Improved dynamical constraints on the mass of the central black hole in NGC 404

We explore the nucleus of the nearby 10$^9M_{\odot}$~early-type galaxy (ETGs), NGC~404, using Hubble Space Telescope (HST)/STIS spectroscopy and WFC3 imaging. We first present evidence for nuclear variability in UV, optical, and infrared filters over a time period of 15~years. This variability adds to the already substantial evidence for an accreting black hole at the center of NGC~404. We then redetermine the dynamical black hole mass in NGC~404 including modeling of the nuclear stellar populations.
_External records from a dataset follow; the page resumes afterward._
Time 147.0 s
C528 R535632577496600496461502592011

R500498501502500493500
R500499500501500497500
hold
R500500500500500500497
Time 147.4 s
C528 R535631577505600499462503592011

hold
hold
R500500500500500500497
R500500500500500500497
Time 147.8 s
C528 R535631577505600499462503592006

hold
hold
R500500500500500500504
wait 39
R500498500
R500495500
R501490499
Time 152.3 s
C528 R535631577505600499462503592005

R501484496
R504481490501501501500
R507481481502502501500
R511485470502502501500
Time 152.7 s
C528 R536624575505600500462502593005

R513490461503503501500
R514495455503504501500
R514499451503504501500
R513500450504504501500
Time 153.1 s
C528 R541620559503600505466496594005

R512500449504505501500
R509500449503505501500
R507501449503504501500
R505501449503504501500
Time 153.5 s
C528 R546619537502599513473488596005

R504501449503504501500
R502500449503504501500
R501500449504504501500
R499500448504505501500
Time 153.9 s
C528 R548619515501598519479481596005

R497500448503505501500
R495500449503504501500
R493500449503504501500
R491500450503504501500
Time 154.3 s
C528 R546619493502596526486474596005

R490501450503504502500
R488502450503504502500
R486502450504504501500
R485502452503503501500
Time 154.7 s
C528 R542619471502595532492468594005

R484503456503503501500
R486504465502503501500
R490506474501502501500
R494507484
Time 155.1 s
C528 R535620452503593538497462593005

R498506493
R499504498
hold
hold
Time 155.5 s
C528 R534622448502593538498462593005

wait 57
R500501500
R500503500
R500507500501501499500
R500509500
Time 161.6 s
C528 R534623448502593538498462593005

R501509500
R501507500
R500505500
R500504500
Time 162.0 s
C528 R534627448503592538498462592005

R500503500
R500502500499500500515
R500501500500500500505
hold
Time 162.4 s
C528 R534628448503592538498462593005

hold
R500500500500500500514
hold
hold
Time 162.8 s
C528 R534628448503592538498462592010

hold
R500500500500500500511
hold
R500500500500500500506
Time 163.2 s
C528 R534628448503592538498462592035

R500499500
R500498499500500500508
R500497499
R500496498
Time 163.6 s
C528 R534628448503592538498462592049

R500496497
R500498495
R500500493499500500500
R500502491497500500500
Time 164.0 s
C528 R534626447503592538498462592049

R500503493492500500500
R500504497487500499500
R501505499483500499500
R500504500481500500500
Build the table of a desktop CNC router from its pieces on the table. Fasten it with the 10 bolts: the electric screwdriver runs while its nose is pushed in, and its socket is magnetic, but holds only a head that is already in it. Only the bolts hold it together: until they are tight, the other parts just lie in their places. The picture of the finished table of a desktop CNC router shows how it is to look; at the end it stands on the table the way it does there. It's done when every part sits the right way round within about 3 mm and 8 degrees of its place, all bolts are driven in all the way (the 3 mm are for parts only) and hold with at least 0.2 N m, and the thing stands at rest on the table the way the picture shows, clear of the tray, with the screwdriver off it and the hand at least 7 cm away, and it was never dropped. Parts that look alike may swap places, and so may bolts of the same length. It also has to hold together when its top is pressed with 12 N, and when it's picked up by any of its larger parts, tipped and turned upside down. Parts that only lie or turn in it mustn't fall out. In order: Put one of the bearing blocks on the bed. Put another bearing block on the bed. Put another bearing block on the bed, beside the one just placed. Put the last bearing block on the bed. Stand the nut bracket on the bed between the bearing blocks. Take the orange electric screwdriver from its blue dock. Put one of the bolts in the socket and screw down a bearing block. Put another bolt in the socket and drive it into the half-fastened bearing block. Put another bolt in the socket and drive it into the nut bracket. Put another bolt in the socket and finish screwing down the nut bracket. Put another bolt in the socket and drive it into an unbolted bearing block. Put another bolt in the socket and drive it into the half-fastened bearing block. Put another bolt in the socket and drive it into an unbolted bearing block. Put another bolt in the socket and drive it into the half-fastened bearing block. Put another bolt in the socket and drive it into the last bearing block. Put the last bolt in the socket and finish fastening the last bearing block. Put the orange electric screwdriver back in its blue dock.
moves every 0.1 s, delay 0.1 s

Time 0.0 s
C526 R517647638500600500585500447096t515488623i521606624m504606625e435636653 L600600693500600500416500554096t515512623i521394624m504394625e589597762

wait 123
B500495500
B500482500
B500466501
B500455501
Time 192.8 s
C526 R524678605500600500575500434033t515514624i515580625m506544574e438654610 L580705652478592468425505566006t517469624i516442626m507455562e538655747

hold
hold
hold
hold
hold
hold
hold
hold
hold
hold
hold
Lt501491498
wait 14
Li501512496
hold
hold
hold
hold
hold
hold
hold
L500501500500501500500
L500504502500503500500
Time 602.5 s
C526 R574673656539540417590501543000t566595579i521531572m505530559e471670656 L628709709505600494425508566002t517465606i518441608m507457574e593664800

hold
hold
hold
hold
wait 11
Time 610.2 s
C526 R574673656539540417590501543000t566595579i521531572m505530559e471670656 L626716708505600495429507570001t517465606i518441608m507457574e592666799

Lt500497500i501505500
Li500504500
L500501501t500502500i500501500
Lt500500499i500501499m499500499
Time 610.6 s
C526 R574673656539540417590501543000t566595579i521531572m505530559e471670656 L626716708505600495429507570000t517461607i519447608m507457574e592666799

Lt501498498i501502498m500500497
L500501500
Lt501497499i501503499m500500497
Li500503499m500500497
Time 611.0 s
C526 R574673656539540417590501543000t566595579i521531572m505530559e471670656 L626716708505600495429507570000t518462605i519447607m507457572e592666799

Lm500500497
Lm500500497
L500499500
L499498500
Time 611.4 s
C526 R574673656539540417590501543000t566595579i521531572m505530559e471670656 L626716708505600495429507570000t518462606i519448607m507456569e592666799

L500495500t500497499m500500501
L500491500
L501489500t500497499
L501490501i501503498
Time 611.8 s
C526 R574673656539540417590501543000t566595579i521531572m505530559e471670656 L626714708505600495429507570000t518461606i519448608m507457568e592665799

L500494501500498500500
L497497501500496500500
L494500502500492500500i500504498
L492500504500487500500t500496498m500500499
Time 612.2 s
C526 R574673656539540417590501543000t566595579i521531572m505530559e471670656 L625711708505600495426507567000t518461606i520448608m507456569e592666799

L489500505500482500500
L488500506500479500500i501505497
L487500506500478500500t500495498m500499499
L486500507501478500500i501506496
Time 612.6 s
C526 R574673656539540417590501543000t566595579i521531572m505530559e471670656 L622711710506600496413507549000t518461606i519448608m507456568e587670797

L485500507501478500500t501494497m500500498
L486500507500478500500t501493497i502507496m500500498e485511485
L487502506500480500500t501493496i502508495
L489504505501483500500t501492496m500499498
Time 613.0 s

We combine HST/STIS spectroscopy with WFC3 images to create a local color-$M/L$~relation derived from stellar population modeling of the STIS data. We then use this to create a mass model for the nuclear region. We use Jeans modeling to fit this mass model to adaptive optics (AO) stellar kinematic observations from Gemini/NIFS. From our stellar dynamical modeling, we find a 3$\sigma$ upper limit on the black hole mass of $1.5\times10^5M_{\odot}$. Given the accretion evidence for a black hole, this upper limit makes NGC~404 the lowest mass central black hole with dynamical mass constraints. We find that the kinematics of H$_2$ emission line gas show evidence for non-gravitational motions preventing the use of gas dynamical modeling to constrain the black hole mass. Our stellar population modeling also reveals that the central, counter-rotating region of the nuclear cluster is dominated by $\sim$1~Gyr old populations.